According to the affidavit, an informant told police he heard Henrikson tell an acquaintance “this job would pay the same as the last job.” The informant believes the “last job” was the February 2012 disappearance of Henrikson’s former operations manager, Casey Clark, who’s been missing since February 2012. Henrikson is a suspect in Clark’s disappearance, according to the affidavit.
Skyler Carlile, son of the victim, told Spokane Police his father had said to him, “If I disappear or wake up with bullets in my back, promise me you will let everyone know James Henrikson did it.”
Henrikson lived in Redmond until 2004 and in Bend until 2008. He was convicted of several felonies in Deschutes County, including assault, burglary, theft, eluding police and manufacturing marijuana between 2001 and 2011, according to court documents.
Henrikson is currently being held on suspicion of federal weapons charges in North Dakota at Heart of America Correctional and Treatment Center in Rugby, N.D. He has been indicted on seven counts of being a felon in possession of a firearm and one count of being a felon in possession of ammunition. He is scheduled to be arraigned Monday in U.S. District Court in Bismarck, according to his attorney, William Schmidt.
Henrikson was arrested on the suspected weapons infractions in January when federal agents served a search warrant on the Watford City, N.D., home he shares with his wife, Sarah Creveling.
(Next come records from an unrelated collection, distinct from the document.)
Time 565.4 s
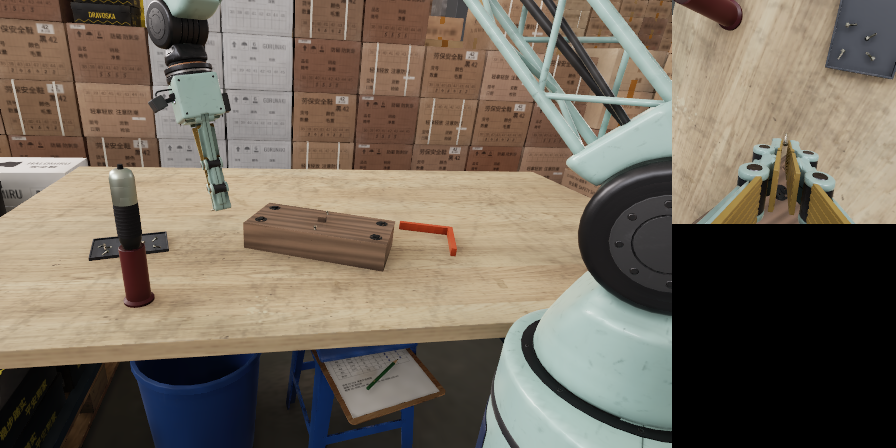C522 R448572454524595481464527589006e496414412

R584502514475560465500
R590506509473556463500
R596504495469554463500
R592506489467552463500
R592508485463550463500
The agents report finding several pistols, rifles, shotguns and ammunition in a safe in the home’s master bathroom.
On Jan. 21, the U.S. District Court of North Dakota issued a complaint calling for the forfeiture of the couple’s home and property, assets — including a 2005 Bentley Continental purchased with a cashier’s check worth $60,099 — and bank accounts showing millions of dollars worth of transactions over a period of several years.
The complaint states, “Henrikson and Creveling frequently and routinely co-mingled and transferred back-and-forth funds — both that they received fraudulently from investors and funds received from the operation of their business interest …Accordingly, the business income represents proceeds derived from the fraud itself.”
Creveling has not been charged with a crime related to this case.